Franco M A, Greenberg H B
Instituto de Genetica, Facultad de Medicina, Pontifica UniversidadJaverina, Bogota, Columbia.
J Infect Dis. 1999 May;179 Suppl 3:S466-9. doi: 10.1086/314805.
Recent findings from our laboratory regarding the immune response of mice to rotavirus (a mucosal pathogen) show that although in most situations an acquired (T or B cell or both) response is necessary for elimination of primary rotavirus infection, unidentified innate mechanisms can also play a role in some mouse strains. Similar to what is seen with many other viruses, CD8+ T cells appear to provide the first but not the exclusive mechanism that mediates clearance of a primary rotavirus infection. Antibodies are the critical mediators of prevention against rotavirus reinfection. Nonneutralizing IgA monoclonal antibodies directed against VP6 (an internal structural rotavirus protein) can mediate immunity against rotaviruses in vivo. Rotavirus-specific CD8+ T cells can mediate their antiviral effect in the absence of perforin, fas, or interferon-gamma and are preferentially represented in the subset that expresses high levels of the enteric mucosal homing receptor alpha4beta7.
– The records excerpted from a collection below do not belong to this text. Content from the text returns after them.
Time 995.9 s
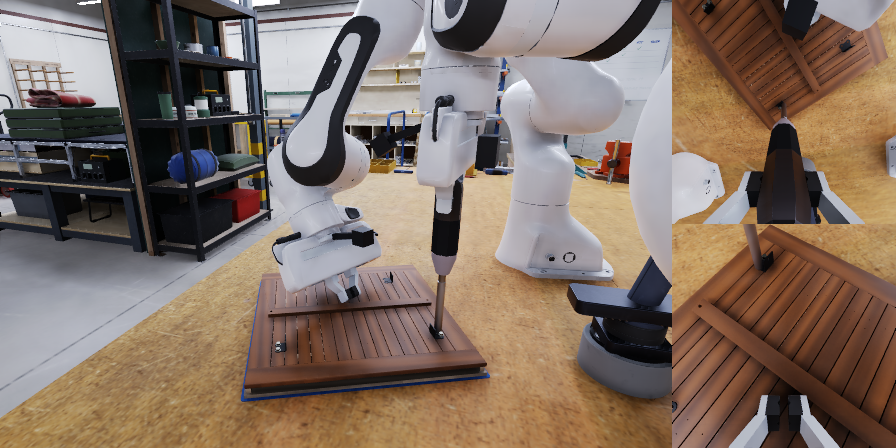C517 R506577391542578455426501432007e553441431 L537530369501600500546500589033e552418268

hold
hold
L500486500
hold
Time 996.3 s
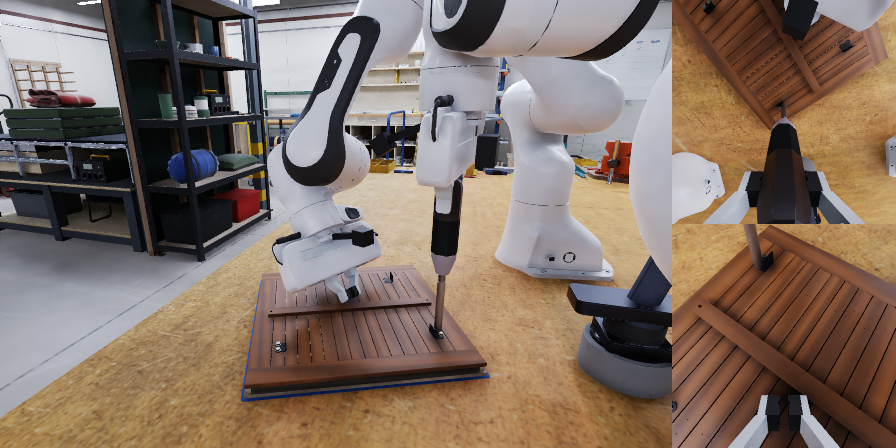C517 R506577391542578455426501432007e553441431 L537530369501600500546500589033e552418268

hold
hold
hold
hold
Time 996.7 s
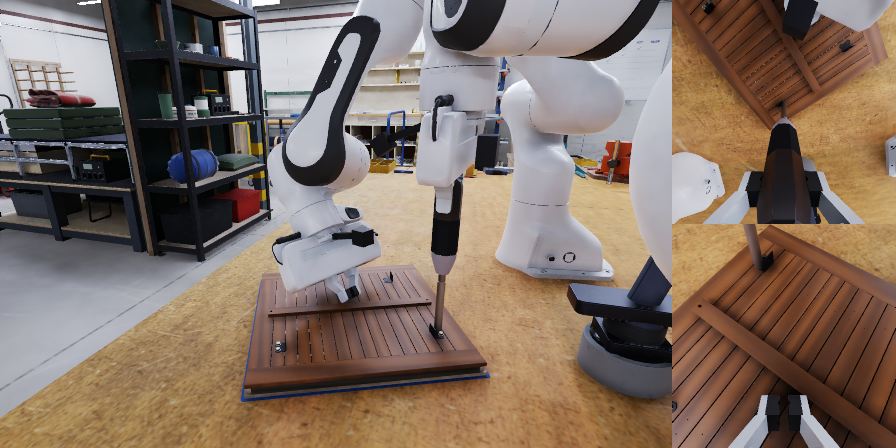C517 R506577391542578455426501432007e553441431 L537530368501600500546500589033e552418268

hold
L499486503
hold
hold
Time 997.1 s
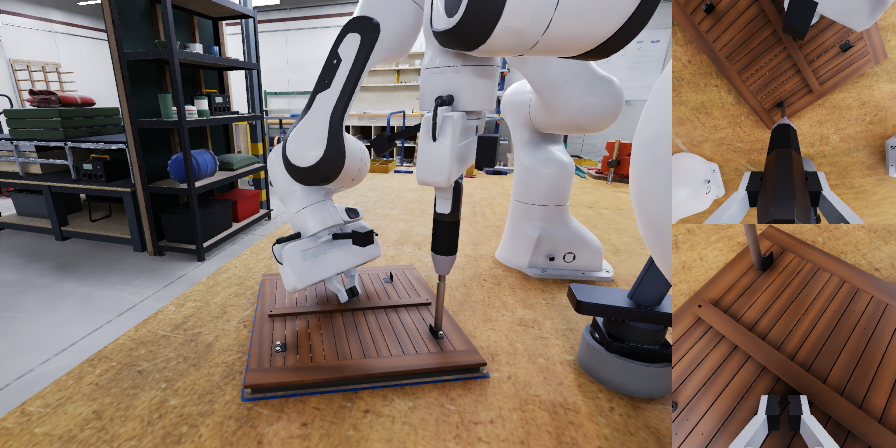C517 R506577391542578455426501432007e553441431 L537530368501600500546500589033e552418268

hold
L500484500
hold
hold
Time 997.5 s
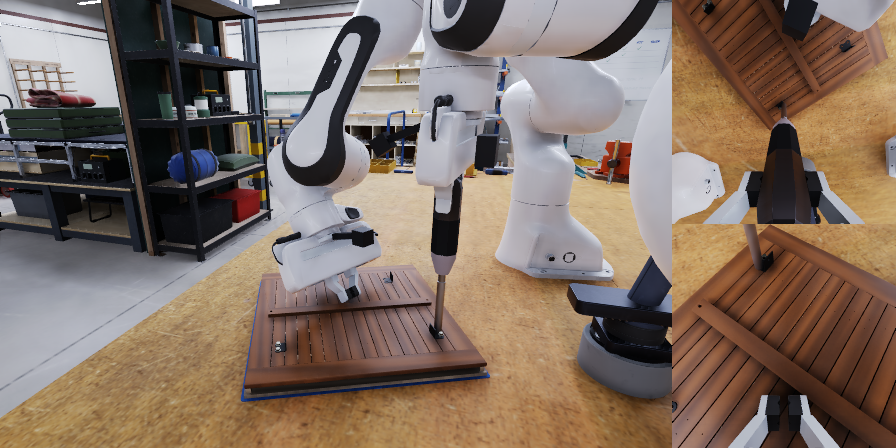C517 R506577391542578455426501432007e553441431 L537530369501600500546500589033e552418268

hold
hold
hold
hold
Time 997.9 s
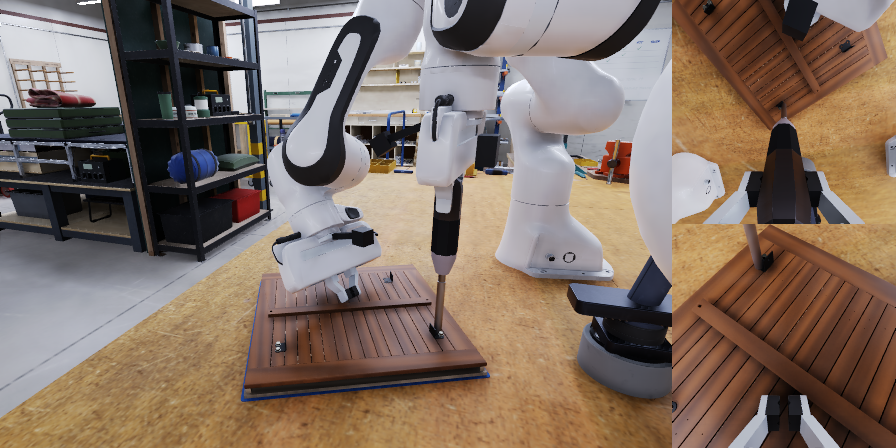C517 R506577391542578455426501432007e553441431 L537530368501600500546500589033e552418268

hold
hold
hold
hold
我们实验室最近关于小鼠对轮状病毒(一种黏膜病原体)免疫反应的研究结果表明,虽然在大多数情况下,获得性(T细胞或B细胞或两者)反应对于消除原发性轮状病毒感染是必要的,但在某些小鼠品系中,未知的先天机制也可发挥作用。与许多其他病毒的情况类似,CD8 + T细胞似乎是介导原发性轮状病毒感染清除的首要但并非唯一机制。抗体是预防轮状病毒再次感染的关键介质。针对VP6(一种轮状病毒内部结构蛋白)的非中和性IgA单克隆抗体可在体内介导针对轮状病毒的免疫。轮状病毒特异性CD8 + T细胞可在缺乏穿孔素、Fas或干扰素 - γ的情况下介导其抗病毒作用,并且在表达高水平肠道黏膜归巢受体α4β7的亚群中优先存在。